Julien Fargettas consacre son intervention aux Noirs dans la Résistance intérieure. En 1940, il y avait 40 à 60 000 hommes noirs dans les armées françaises. Prisonniers de guerre, ils ne furent pas transférés en Allemagne mais internés dans des Frontstalags, en France. 70 % étaient des Maghrébins et 25 % des « tirailleurs sénégalais ».
Vichy ne chercha pas à les faire libérer et accepta en 1943 la proposition allemande de faire garder les Frontstalags par des Français, jetant ainsi le discrédit sur les cadres militaires qui apparaissent comme des collaborateurs de l’occupant aux yeux des tirailleurs. Des chaînes d’évasion se mettent en place et, en 1944, des évasions collectives sont provoquées par les maquis. Une fois évadés, certains tirailleurs restent cachés, les autres intègrent des maquis où ils sont souvent affectés à la logistique. À la libération quelques groupes de tirailleurs défilent aux côtés des FFI.

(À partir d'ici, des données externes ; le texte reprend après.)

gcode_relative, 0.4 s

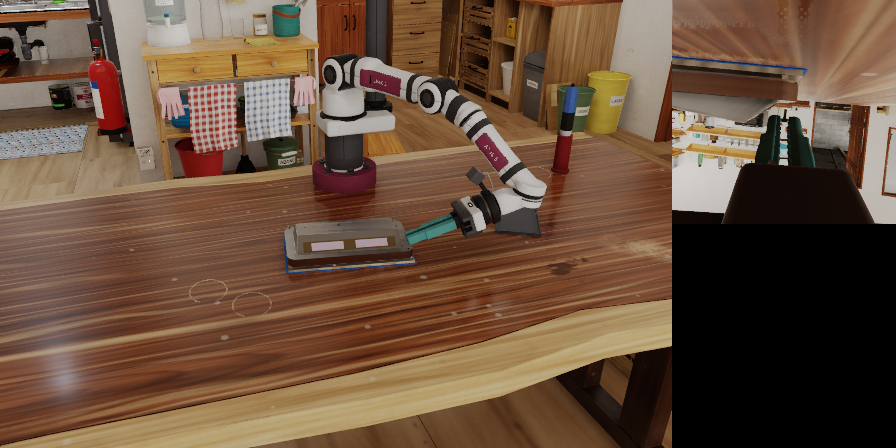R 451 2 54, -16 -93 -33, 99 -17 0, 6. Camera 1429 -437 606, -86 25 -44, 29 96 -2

À la Libération, on leur refuse le droit de se faire démobiliser en métropole et on leur fait attendre très longtemps le rapatriement en Afrique. Leurs conditions de vie sont alors pires que durant l’occupation. De nombreux incidents éclatent, en France en novembre et décembre 1944 ainsi qu’en août 1945 ; le plus grave des « incidents » se produit à Thiaroye, près de Dakar, en novembre 1944, pour des questions de solde et de drois. La répression, terrible, fit 35 morts.
Christine Lévisse-Touzé présente quelques cas précis, en utilisant la très riche exposition qui a eu lieu dans son musée, ainsi Eugénie Eboué et sa fille Ginette qui ont rejoint la France libre grâce au réseau de Gaston Monnerville. Eugénie Telle, née à Cayenne, institutrice, à Saint-Laurent-du-Maroni, a épousé Félix Éboué et est partie vivre avec lui lorsqu’il fut nommé gouverneur du Tchad français en 1938. Le couple se rallie au général de Gaulle dès août 1940, ce qui vaut à Félix Éboué d’être nommé gouverneur de l’Afrique équatoriale française. De son côté, Eugénie Telle s’engage dans les Forces françaises libres féminines et devient infirmière à l’hôpital militaire de Brazzaville.

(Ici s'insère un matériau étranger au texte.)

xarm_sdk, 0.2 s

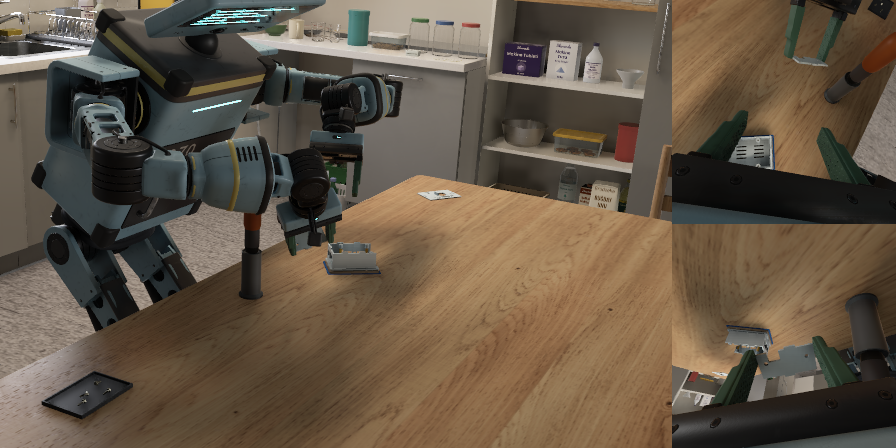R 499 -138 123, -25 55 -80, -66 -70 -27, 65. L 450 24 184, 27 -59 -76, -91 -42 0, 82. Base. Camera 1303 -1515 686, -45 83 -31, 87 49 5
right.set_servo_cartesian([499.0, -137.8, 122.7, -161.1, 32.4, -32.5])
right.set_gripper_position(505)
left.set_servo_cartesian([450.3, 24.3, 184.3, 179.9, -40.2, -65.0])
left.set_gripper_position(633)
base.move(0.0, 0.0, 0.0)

Elle présente la 2e DB du Général Leclerc comme un symbole de la diversité. Quand la division fut transférée en Angleterre elle comptait 14 500 hommes dont 2600 soldats et officiers de l’empire colonial français. Mais elle fut frappée par le « blanchiment » : les soldats noirs furent jugés inaptes à servir dans une unité blindée.
Présent dans la salle, Jean-Louis Crémieux-Brilhac apporte quelques compléments :
– Les Algériens sont mobilisés tandis que les Marocains sont des volontaires car le Maroc étant un protectorat, c’est en théorie un État indépendant et le Sultan fut fait compagnon de la libération le 19 juin 1945. Néanmoins, la pression des chefs de villages et des cadres de l’armée française est grande, et jette un grand doute sur la réalité du volontariat.
– Entre avril et juin 1944, le corps expéditionnaire français, constitué pour moitié de goumiers marocains, de soldats algériens, tunisiens et de tirailleurs sénégalais, s’est rendu coupable de crimes de guerre en Italie centrale et méridionale et en particulier dans les environs du mont Cassin, une région localement appelée Ciociarie, où plus de 2 000 femmes ont été violées, ainsi que 600 hommes.